Reused key vulnerability in One-time pad for CTF

Yesterday, I participated in a beginners CTF competition organized by the MonSec. One challenge was to find the flag given two ciphertexts which are said to be encrypted using OTP. However, texts are said to be encrypted using the same key. I couldn’t solve it during the given time. So decided to spend Sunday on this.

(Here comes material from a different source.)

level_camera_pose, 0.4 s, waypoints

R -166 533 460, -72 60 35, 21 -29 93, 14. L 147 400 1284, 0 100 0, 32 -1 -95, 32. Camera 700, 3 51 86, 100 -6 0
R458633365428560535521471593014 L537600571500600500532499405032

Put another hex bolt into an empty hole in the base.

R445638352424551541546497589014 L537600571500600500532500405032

I had to read on how OTP get vulnerable if the key is reused. Found an excellent description of that under 1st answer in https://crypto.stackexchange.com/questions/59/taking-advantage-of-one-time-pad-key-reuse It really explains things very clearly. (I used the same images used by the original author.)

Then, I had to figure out how to use that idea to solve the issue. 3rd answer in the same link was so handy in that. So I started with a simple python script. The initial guess was that the key should contain either ‘MONSEC‘ or ‘FLAG‘

c1 = "02036109340314070d131510141c06077a0b646d7f671a0b0d151403120463050b761b3241282f41312d20282f35243935412e2f412c38412524322a352e2d"
c2 = "0b0d0a025b0775001b08166211017f1e711c1d0409711c1d7f1875011777641d64630a24323241233435412420323841352e4133242c242c2324334040405c"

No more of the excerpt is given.